WASHINGTON -- The Congressional Budget Office's new deficit forecast, due to be released next Thursday, matches the administration's $348 billion prediction for fiscal 1992, but it shows far less improvement in the future as the deficit lingers around $300 billion for at least one more year, CBO sources said.
The gloomier projections are largely due to an updated economic forecast underlying the deficit estimates, which the sources said will reflect a deeper recession and more subdued recovery this year than the agency expected in January.
Also, the CBO -- like the Office of Management and Budget -- sees a major shift in borrowing to finance the savings and loan bailout and Persian Gulf war from this year into 1992, catapulting next year's deficit to around $350 billion and reducing this year's expected deficit to around $280 billion, the sources said.
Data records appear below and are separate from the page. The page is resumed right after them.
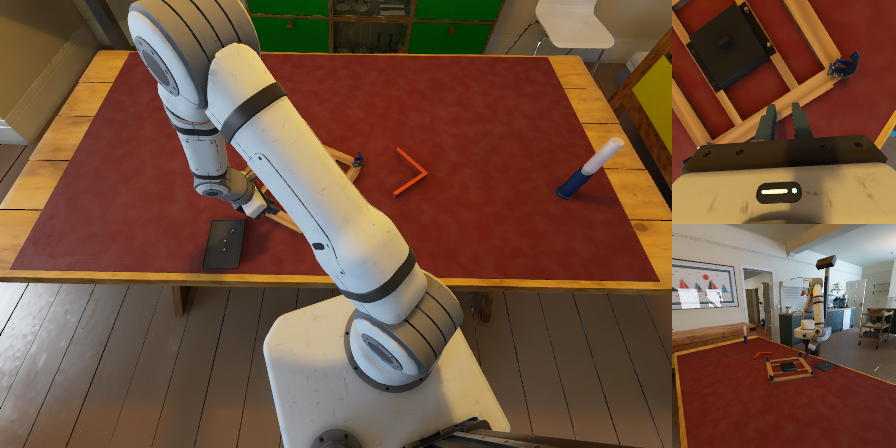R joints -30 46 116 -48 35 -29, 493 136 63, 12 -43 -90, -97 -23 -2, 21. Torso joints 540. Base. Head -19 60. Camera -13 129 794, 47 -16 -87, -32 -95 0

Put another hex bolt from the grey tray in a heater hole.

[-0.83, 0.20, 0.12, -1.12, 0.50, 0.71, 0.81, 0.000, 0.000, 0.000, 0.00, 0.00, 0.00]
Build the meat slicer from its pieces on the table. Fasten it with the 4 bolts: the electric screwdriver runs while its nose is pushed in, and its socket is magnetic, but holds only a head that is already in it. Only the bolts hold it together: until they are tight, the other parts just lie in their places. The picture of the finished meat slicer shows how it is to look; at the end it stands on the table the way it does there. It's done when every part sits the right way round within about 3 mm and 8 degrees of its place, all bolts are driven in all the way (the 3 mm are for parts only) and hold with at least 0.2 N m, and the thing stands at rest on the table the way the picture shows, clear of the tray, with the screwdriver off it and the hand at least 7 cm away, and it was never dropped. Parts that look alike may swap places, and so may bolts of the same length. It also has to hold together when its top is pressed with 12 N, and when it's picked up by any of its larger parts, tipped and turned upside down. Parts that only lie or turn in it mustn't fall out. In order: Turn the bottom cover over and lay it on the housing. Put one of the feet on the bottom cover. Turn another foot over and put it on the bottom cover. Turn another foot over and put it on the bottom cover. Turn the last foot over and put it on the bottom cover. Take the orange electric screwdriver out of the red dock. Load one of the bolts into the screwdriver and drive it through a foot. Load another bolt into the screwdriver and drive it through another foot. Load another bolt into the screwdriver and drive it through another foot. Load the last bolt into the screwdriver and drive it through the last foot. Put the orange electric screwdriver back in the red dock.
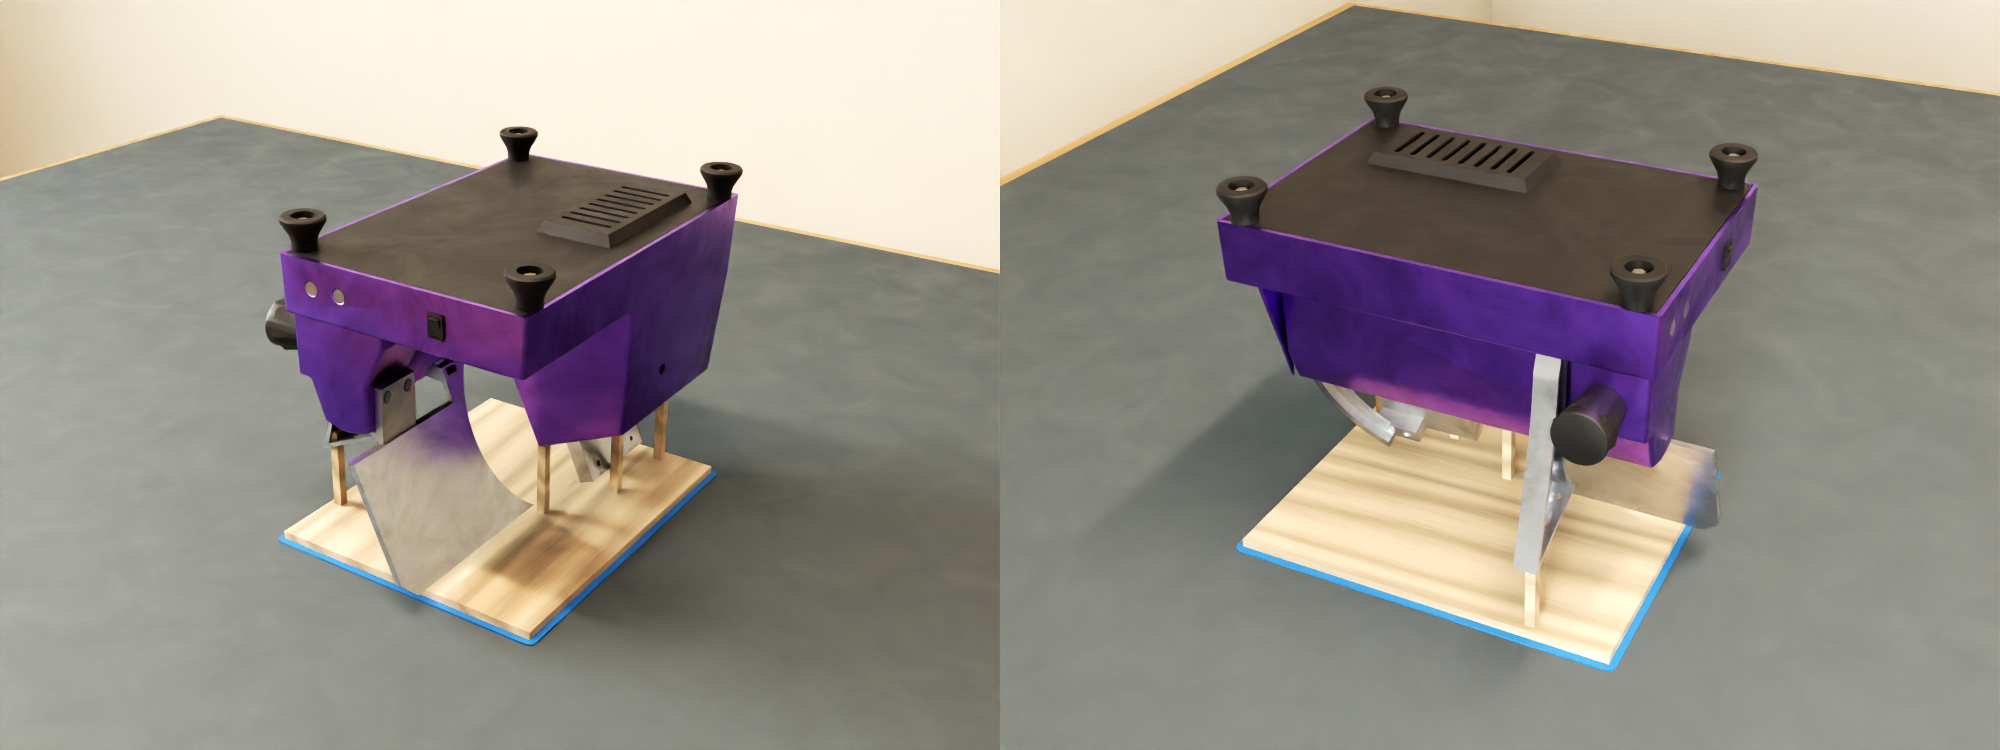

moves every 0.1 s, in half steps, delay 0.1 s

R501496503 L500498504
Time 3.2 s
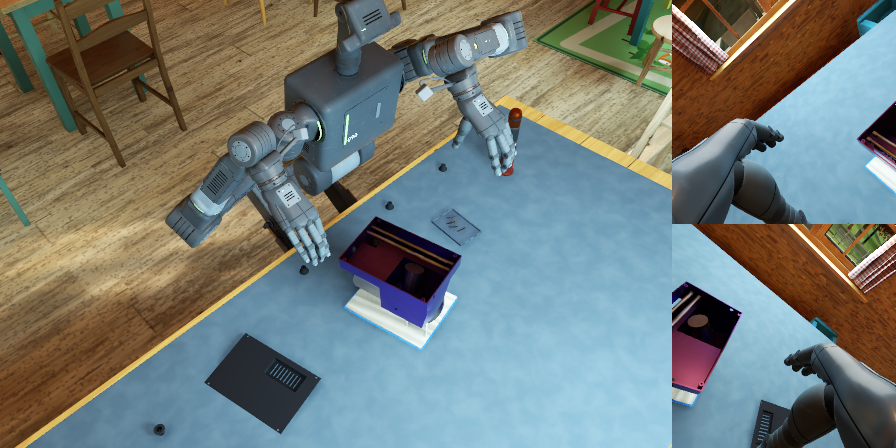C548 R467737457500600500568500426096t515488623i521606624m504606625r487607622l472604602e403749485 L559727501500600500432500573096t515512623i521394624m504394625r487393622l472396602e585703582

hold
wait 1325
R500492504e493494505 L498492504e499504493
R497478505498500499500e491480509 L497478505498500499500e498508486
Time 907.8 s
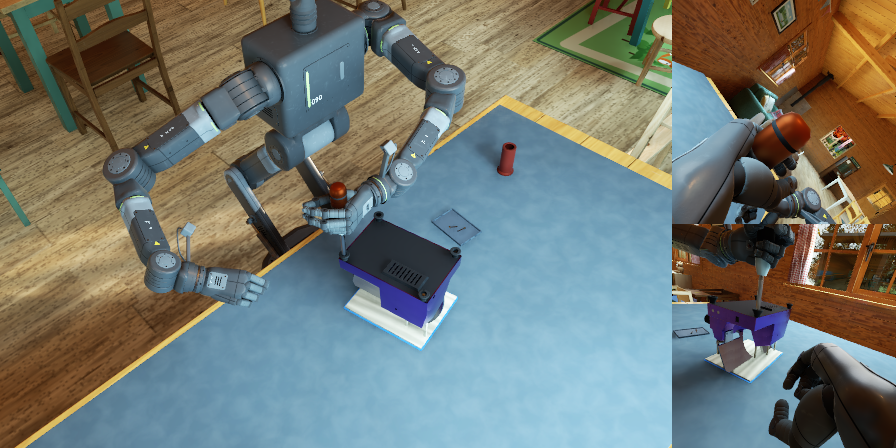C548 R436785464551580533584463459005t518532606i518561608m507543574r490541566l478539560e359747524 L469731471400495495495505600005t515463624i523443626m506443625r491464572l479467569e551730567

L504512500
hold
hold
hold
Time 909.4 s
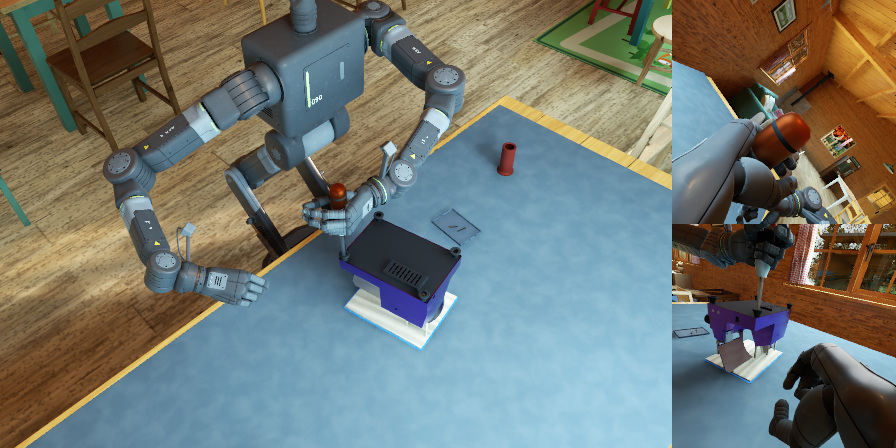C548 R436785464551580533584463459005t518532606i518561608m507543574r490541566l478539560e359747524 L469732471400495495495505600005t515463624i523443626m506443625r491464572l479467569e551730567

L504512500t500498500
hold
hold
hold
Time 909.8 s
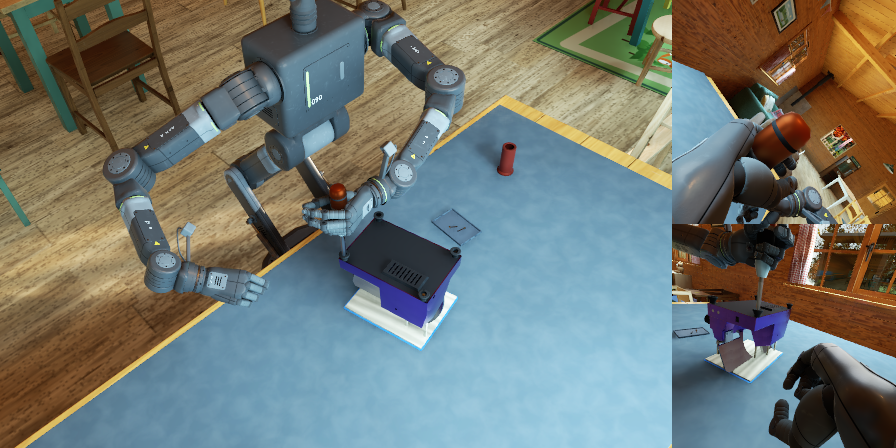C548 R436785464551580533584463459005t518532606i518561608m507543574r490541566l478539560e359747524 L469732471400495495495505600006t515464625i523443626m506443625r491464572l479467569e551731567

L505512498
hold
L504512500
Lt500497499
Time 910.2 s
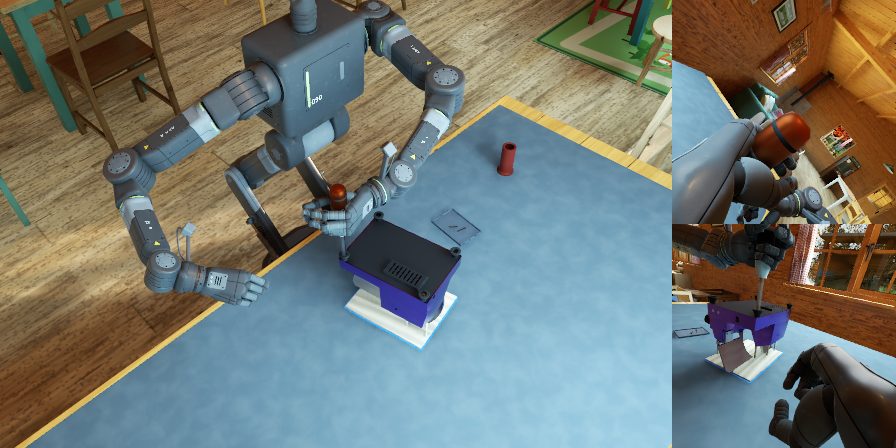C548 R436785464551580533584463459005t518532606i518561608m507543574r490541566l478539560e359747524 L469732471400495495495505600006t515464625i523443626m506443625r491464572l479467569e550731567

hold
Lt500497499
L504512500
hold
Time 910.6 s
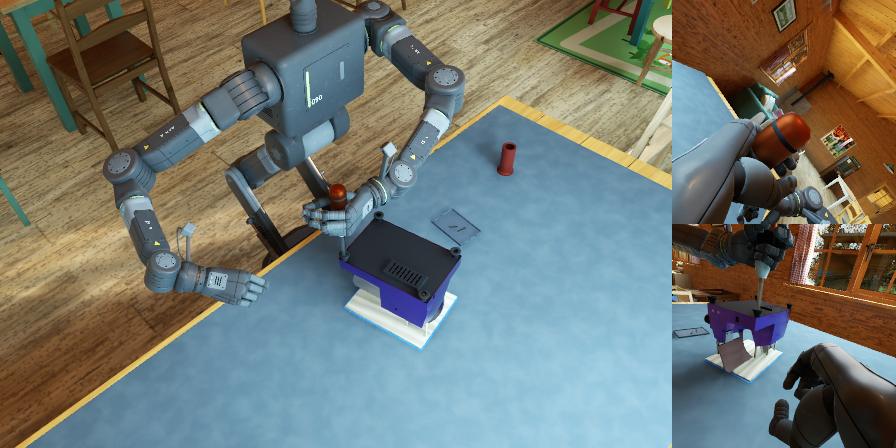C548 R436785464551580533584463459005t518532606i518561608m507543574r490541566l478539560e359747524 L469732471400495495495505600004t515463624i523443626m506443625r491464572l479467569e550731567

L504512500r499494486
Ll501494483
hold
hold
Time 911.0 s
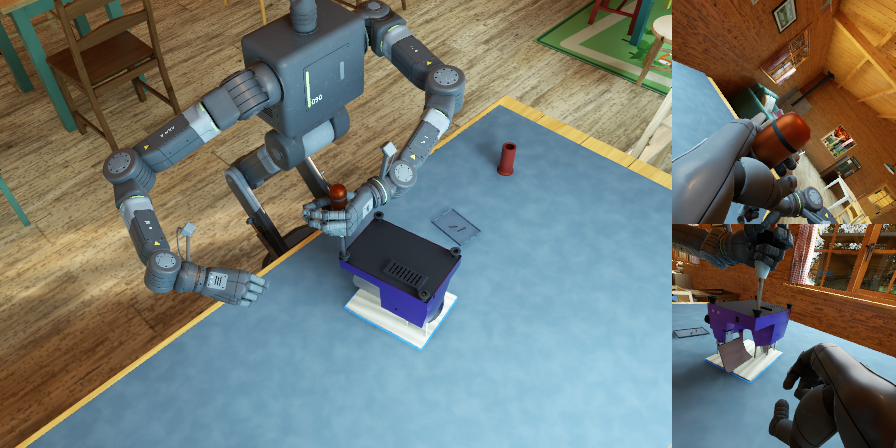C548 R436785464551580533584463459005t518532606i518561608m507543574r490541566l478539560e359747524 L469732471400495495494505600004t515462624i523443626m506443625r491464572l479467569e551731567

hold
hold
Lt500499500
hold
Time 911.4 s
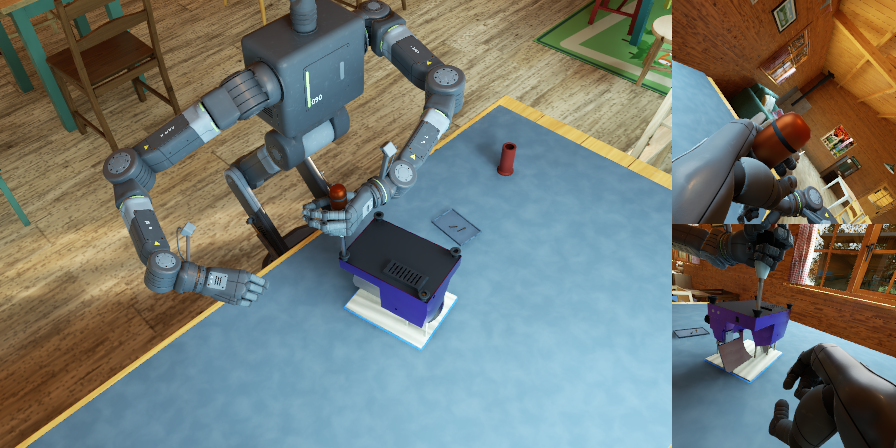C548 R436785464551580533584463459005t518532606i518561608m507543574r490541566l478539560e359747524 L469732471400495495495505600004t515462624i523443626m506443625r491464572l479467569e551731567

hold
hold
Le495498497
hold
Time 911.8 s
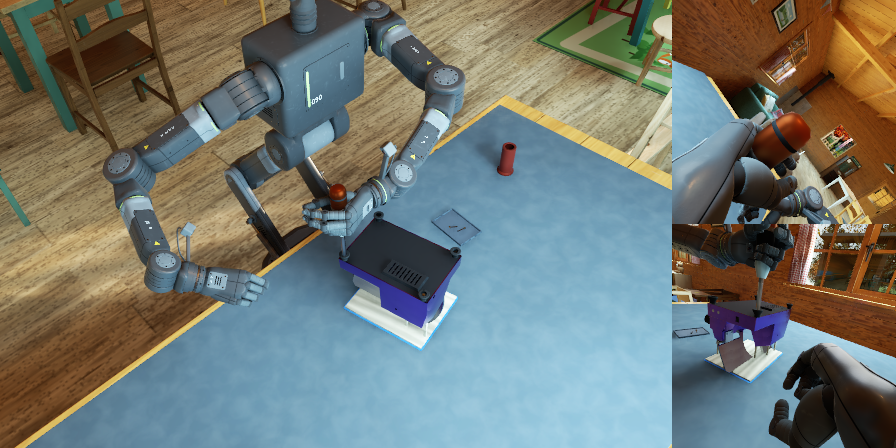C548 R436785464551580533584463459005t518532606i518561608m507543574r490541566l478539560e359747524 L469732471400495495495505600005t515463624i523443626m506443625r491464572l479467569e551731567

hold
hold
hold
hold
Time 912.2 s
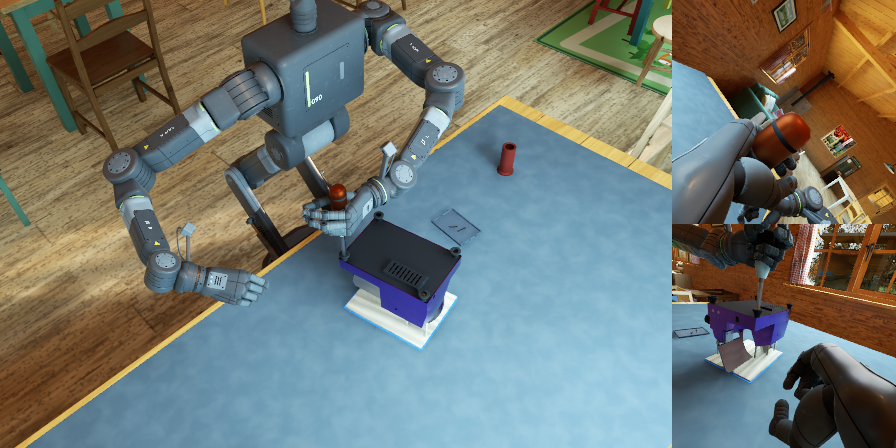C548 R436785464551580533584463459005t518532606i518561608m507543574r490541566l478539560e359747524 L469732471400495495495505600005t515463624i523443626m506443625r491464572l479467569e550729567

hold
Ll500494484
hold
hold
The unexpectedly sluggish economy will produce higher spending and revenue losses. These will increase each subsequent year's deficit forecast by "tens of billions of dollars" over the CBO's January predictions, as well as the OMB's current forecast, one CBO source said.
The deficit outlook for 1993 will be closer to $300 billion than the $246 billion projected by the OMB, or the $221 billion projected earlier by the CBO. 1994's deficit may hover around $250 billion rather than dip to CBO's earlier prediction of $170 billion or OMB's $132 billion prognostication, they said.
That means the deficit would exceed the current record of $221 billion for four years straight, with no end in sight for the triple-digit deficits that were supposed to be eliminated first by the 1985 Gramm-Rudman law and, more recently, by last year's budget agreement.
The CBO sources cautioned that the agency still sees some improvement in the deficit as a result of the $482 billion of spending cuts and tax increases included in the agreement.
"We continue to believe that the agreement was an important one for helping gain control of the deficit problem. If the agreement wasn't in place, the deficit would be that much worse," one source said.
Based on the assumption that Congress adheres to the budget agreement, the deficit could still fall in 1996 to less than 2% of the gross national product -- the lowest level in more than a decade, the sources said.
However, many private anlysts say CBO's and OMB's assumption that Congress will strictly comply in the coming years with the agreement's tight spending caps and other budget disciplines is optimistic.
"That's a mighty big assumption," says Lawrence Kudlow, chief economist with Bear, Stearns & Co. and a former OMB official, in a recent analysis.
Thus, some analysts may discount even the CBO's startlingly more pessimistic long-range projections, which stem almost entirely from the permanent increase in the deficit that the CBO now says is being caused by the recession.
The economic trough "raises the deficit base" in the future, one source said. "Even if you assume the same growth in the out years, it will not make up for the revenue loss" due to the recession, he said.
The CBO in January predicted 1991 would be a year of no growth over all, starting with a period of "mild recession" carried over from 1990 that would be offset later on by a "moderate recovery" in the middle of the year. The CBO in January saw growth picking up to 3.3% in 1992 and hovering a little below 3% in later years.
The OMB, in contrast, in its as-yet-unrevised January economic report included a more pessimistic short-term growth forecast but a more optimistic scenario in later years. In predicted an overall 0.3% decline in 1991, followed by growth exceeding 3% in the next four years.